Several modules are introduced into the composition of the PM burning system, for example, for the transition compartment (PO) of the Soyuz launch vehicle, which after separation is further divided into 3 parts, respectively, the number of modules for heating the separated PO fragments must be at least three. The composition of each module includes: fuel reserves (fuel, oxidizer), a fuel supply and mixing system in the nozzles, an ignition system, and a module mounting structure for software.

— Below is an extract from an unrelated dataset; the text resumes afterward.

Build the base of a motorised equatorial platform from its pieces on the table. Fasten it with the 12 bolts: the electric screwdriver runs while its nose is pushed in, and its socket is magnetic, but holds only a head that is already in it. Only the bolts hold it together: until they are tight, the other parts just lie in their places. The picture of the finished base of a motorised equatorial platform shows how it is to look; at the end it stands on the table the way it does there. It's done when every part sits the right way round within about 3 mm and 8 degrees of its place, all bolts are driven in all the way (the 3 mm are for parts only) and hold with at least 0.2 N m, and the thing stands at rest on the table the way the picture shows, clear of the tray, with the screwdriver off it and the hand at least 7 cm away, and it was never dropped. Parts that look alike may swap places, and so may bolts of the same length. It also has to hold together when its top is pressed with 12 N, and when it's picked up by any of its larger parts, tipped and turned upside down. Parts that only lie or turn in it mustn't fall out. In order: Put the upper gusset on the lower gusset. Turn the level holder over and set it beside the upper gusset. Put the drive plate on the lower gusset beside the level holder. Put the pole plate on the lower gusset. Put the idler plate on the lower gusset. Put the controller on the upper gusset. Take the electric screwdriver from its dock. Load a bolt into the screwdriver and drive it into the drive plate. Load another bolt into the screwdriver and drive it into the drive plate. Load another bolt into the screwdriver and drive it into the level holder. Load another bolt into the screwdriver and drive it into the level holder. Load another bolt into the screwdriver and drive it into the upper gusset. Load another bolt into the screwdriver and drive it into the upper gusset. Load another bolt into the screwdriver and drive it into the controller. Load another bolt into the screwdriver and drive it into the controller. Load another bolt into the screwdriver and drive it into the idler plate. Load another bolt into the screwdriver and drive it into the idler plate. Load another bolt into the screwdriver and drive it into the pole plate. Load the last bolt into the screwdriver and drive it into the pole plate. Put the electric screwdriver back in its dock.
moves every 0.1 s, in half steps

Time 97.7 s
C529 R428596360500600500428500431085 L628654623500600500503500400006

In FIG. 2 shows a diagram of the module and its installation on the OF, where 4 is a container with oxygen, 5 is a container with propane; 6 - shut-off valves on the supply lines; 7 - mixer; 8 - ignition system; 9 - nozzles; 10 - a protective screen against reverse heat flow; 11 - a protective screen from the effects of torch jets of the mid-flight engine of the upper stage; 12 - shell OCh (for the case of ON - a single-layer carbon fiber, for the case of the head fairing three-layer shell of Fig. 1); 13 - power set OCh.

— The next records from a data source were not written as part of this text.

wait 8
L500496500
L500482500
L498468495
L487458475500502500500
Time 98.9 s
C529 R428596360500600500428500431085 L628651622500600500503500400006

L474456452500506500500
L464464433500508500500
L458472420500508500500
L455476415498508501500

b) the amount of heat released by each module is determined from the condition of heating the selected mass of the construction of the HF to the combustion temperature;

The amount of heat, respectively, the supply of fuel (fuel and oxidizer) in each module is determined from the condition of heating the allocated mass of the structures of the HF to the combustion temperature, taking into account all the components of the heat acting on the HF (ablation by the oncoming aerodynamic flow, heat transfer to other structural elements of the HF, radiation heat into the surrounding space, the heat of radiation from the Sun, Earth, re-radiation from the Earth).

c) the ratio of the mass second consumption of oxygen and propane in a particular module of the combustion system, the direction of movement of the jets of combustion products is determined from the condition of ensuring the operability of the module design over the heating time interval, the minimum fuel supply;

The temperature of the products of combustion of oxygen and propane depends on the ratio of mass second flow rates and can vary over a wide range.

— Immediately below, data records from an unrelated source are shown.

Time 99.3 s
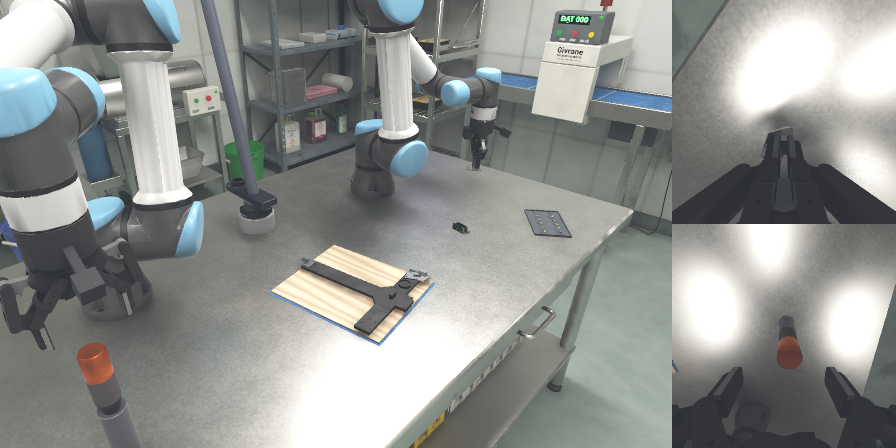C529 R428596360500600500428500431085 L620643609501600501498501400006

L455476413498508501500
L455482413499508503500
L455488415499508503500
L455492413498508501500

Heat flows from the combustion products fall on the nozzles, heat them, as well as the gas supply system, which, when a certain temperature is reached, can disrupt their performance. To ensure the health of the module, a screen 10 is installed, and the use of the ability to control the temperature of the combustion products due to the ratio of the mass second consumption of oxygen and propane in a specific module of the combustion system will allow to extend the time interval of the health of the module as a whole.

In FIG. Figure 3 shows a diagram of the thermal loading of the wall of the construction of the OCh and the module during the expiration of the combustion products 14: convective Q _k and conductive Q _λ heat fluxes from the products of combustion to the OCh; Q _a - radiation and heat transfer to the environment; U _∞ is the incident flow.

d) the number of modules and, correspondingly, the points of thermal loading of the optical component to ensure heating of the selected mass of the optical component to the combustion temperature, is selected from the combustion condition of the optical component for a given time interval.

The rate of burning of the OCh depends on a number of factors: the mass of the OCh, the burning rate of the material of the OCh, which in turn depends on the ambient pressure, the presence of oxygen, etc. In connection with the need to burn OCh for a given time interval, for example, when moving in the altitude range from 15 km to 1 km in the time interval, for example, 200-250 sec (depending on the speed of the OCh), it is proposed to start burning the OCh in several parts, accordingly, placing modules on these parts.

Detachable part

As a prototype of the HF, the HF system is adopted in the form of a head fairing (GO) according to the patent of the Russian Federation No. 2581636 F42B 10/46, B64G 1/64), the GO is a three-layer structure of polymer composite materials in the form of a bivalve shell of variable curvature containing an external bearing layer made of carbon fiber and the inner carrier layer with a filler between them, the filler contains a termite-igniting mixture (TSS), which is flammable when the surface of the GO shell structure reaches the ignition temperature of the TSS, and the mass of the TSS is determined by the shapes ole

where: m _go , m _TZS is the mass of the shell structure GO, TZS, respectively, kg;

Q is the heat released during the combustion of the heating element, kJ / kg;

ΔT = T ₁ -T ₀ , deg .;

T ₀ is the average temperature of the GO shell structure at the moment it enters the dense layers of the atmosphere, where the GO combustion process should begin, K;

T ₁ is the temperature necessary to ensure the beginning of the spontaneous combustion process of the structure of the shell GO, K.

The composition of TLC includes an oxidizing agent, for example, salts or metal oxides (KClO3, KClO4, CuO, etc.) mixed with a powdered metal, one or more, for example, powders of magnesium, aluminum, titanium or their alloys, and also, possibly, and a binder, for example, colloxylin.

TZS is applied on the inner surface of the GO or in the honeycomb of the shell, based on the condition of uniformity of heating of the shell structure of the GO during combustion of the TSS and maintaining the position of the center of mass of the GO.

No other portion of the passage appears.